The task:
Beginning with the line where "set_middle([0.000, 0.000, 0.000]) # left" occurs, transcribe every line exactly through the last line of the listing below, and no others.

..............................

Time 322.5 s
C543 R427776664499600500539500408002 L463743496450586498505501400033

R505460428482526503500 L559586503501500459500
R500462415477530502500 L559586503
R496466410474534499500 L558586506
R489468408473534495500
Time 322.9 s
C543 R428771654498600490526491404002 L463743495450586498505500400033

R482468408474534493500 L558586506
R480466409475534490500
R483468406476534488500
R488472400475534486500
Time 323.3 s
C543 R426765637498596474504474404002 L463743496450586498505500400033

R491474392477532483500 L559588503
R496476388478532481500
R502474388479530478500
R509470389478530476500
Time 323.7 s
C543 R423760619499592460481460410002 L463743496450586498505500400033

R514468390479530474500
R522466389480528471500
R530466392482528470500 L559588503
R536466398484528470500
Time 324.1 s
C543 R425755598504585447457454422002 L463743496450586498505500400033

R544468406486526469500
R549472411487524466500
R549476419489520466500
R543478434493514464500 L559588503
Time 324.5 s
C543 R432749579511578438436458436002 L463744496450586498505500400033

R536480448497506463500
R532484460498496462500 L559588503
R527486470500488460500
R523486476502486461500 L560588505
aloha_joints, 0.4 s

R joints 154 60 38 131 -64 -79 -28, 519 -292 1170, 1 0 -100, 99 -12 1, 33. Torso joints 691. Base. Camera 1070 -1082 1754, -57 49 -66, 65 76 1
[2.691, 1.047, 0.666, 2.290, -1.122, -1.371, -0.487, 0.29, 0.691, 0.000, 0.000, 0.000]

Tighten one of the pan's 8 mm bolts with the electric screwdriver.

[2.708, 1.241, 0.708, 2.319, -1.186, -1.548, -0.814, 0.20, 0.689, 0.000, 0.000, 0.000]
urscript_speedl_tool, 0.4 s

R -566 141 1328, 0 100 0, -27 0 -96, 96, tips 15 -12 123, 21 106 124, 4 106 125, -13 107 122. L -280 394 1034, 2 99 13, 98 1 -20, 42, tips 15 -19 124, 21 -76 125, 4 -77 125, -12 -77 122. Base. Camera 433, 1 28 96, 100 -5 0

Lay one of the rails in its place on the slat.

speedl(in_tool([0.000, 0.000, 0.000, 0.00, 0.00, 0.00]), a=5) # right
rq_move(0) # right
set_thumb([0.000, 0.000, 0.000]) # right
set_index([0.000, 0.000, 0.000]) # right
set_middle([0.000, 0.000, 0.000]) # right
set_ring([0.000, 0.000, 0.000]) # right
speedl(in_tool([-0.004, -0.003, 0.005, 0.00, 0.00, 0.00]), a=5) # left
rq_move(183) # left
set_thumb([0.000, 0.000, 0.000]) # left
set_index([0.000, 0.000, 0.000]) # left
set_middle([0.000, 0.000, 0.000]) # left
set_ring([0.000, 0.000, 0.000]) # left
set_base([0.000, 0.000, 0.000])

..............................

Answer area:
set_middle([0.000, 0.000, 0.000]) # left
set_ring([0.000, 0.000, 0.000]) # left
set_base([0.000, 0.000, 0.000])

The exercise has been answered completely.